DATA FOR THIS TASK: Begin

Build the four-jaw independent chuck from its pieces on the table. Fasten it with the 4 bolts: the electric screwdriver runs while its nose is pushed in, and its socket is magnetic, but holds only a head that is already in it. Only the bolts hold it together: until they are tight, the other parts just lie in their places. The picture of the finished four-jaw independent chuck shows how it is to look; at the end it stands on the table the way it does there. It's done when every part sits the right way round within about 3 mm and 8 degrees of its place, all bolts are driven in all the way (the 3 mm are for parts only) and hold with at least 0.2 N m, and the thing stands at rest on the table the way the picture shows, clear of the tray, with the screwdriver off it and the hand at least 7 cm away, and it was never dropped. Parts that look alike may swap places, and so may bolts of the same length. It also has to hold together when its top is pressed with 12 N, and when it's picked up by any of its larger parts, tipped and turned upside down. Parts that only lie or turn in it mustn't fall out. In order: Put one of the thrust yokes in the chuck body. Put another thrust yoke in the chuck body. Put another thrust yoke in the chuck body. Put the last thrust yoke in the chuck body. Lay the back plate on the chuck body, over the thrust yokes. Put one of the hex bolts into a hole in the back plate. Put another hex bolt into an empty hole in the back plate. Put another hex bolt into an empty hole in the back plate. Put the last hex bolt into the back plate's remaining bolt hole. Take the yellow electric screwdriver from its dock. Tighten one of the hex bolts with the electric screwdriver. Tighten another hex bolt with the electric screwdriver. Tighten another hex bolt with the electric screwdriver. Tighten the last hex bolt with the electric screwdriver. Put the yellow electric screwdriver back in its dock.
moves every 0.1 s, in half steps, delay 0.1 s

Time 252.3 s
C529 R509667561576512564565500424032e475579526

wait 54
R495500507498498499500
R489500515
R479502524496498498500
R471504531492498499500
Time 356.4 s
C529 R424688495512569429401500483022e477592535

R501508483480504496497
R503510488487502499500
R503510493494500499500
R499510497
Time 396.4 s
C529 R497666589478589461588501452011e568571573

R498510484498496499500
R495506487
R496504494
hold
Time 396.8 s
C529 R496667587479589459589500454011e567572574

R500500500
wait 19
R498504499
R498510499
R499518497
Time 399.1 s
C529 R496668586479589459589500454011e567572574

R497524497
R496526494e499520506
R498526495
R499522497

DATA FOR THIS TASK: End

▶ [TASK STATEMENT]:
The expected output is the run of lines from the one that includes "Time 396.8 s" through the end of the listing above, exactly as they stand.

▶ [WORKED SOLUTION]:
Time 396.8 s
C529 R496667587479589459589500454011e567572574

R500500500
wait 19
R498504499
R498510499
R499518497
Time 399.1 s
C529 R496668586479589459589500454011e567572574

R497524497
R496526494e499520506
R498526495
R499522497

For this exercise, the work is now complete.